I get what you're saying, Geo. When you find that perfect fit, it sooo sucks to have to start back at square one looking for its substitute. But I do hope you can find something excellent for her this summer. And of course, along that same lines, I hope all the testing and new insights translate into finding her educational sweet spot, too. Also, on another note, I accidentally bought sunflower oil (meaning to buy canola) at the grocery, and the label says something about omega-6. Not that you'd be slathering anything in oil, but apparently, there's another source.
Gaye, the photos look fun and the report sounds like pure relaxation. I cannot wait for some girlfriend time when my friend comes next month--and then over summer, too!
So, two days with no running. In fact, no outdoors. The haze is lifting today, the temps are dropping, but it's still iffy, and I am wheezy and my eyes are pasty. Gross. Depending on how things look later in the AM, I might try the beach, but no plans to be out there inland. Still too dusty.
More discussion with dh on school and future. Now it's to the point where he understands my points, he shares my same POV on the negatives...he just has no faith in a new-fangled system, and whether he admits it or not, he doubts my ability. Meantime, I've begun working with dd on French, and will increase exercises with both kids in Arabic. Just vocab. I don't care if they can't speak yet (they can recite Quran, they can read better than I can, but still no grammar; I am the opposite), I want them to increase vocab enough to understand, say, a newscast, a menu, a sitcom. And dh has at least seen my ability to keep ds on task, completing his projects on schedule and following logical processes. Sigh. I wonder whether we're heading toward resolution, and it's just going to be a kicking-and-screaming process for dh to accept a new concept in education.
In other news, dh's boss had a heart attack last week. That was followed by a (previously scheduled) visit from US execs. And dh likely leaves today or tomorrow for a biz trip. He's begun selling stuff anticipating a move to a flat. All this, and he can't seriously approach the school discussion with me. I wish I understood his fear so I could extinguish it.

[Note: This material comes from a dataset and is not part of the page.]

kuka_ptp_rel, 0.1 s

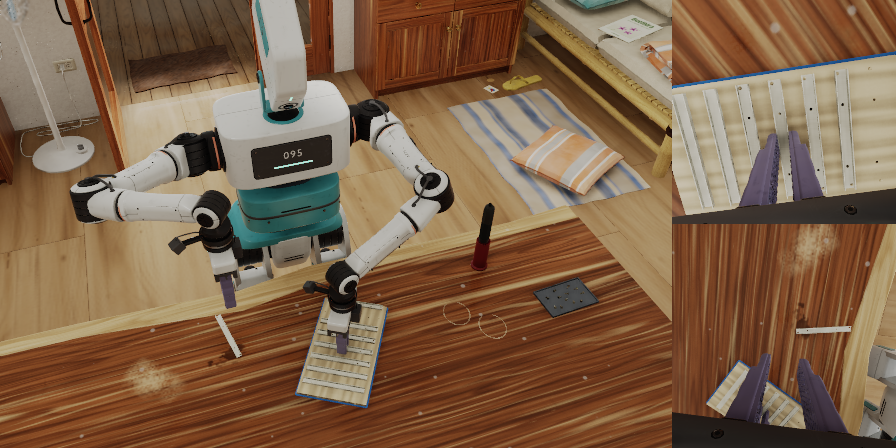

Is there a gym you could go to? Are you averse to that idea (I could imagine something along the lines as the rest of the community you describe, and not wanting to spend time there). I hope the school thing gets progressively clearer for dh and easier for you 
...and having a wonderful visit
Another one to put on the wall when I start teaching again. What's new there? Did you work out a solution with DH about the exercise timing and the kitchen and spending time together?
Congrats again
Phew. I hope you find a camp that works nearly as well. As for the pelt; cool present, but should I be sad? And you dont want O-6's, dont listen to Jo (sorry Jo, you get it right 99.9% of the time 

It's like magic.
and 

). We'd decided that for the money, the villa's not worth it. The "gardens" are basically giant litterboxes for the 15 stray neighborhood cats. The neighborhoods we're considering are about a 10-minute drive for dh, where now his drive is about 30min and through a toll gate. I'd be within 2km of a metro station. That would open possibilities for me to take the kids on outings. And beach would be a little farther than right across the street, but not more than a 10-15 minute walk. Dh was originally looking at total shoebox hole apartments in bachelor-housing corners of the city and I told him if that was where he planned to move, then indeed we would not be joining him. He changed his search criteria pretty fast. Now, how to do the same with the school conversation? 
And for more I-suck-as-a-parent stories, most of the reason I didn't get out running until 5 was because there was the hour-long violin practice/battle (which, to be fair, improved after the first 20 minutes of actual practicing), and then there was a lengthy discussion about R's science fair project (the project has been awesome, but assembling the poster? She'd very happily throw some sloppy work onto it and be done), after which I ran to the store to pick up paint samples for the dining room and foam letters for the science fair poster. I can't figure out if the fact that the children suck every ounce of energy from us during the weekend is because they're intense or I have no boundaries. Pretty sure the former. Then again, I'm not sure what to make of this situation: I'm accompanying on some of R's choir pieces, so on occasion I like to practice piano before the kids are in bed. Without fail, J is yelling to play piano instead. I'll let her play until she loses interest. Then I sit down to play. Then she yells to play again. Lather, rinse, repeat. Eventually I give up because the other option is to play with her screaming and pulling at me, and well, that doesn't work so well either. Is part of having a (nearly) 2yo? I think I've blanked out R's toddler years.


I have no luck with piano while kids are awake, either. My youngest sees a lap to climb on and an opportunity to bash the keys. When I asked her recently why she got so angry whenever I tried to play, she said "because sometimes you play piano when Neela plays fiddle and it makes me feel mad". Total toddler jealousy. We occasionally have luck with giving her assorted percussion toys to play with, but it's pretty time limited. You have intense kids, and its hard to deal with them even when you're not sleep deprived.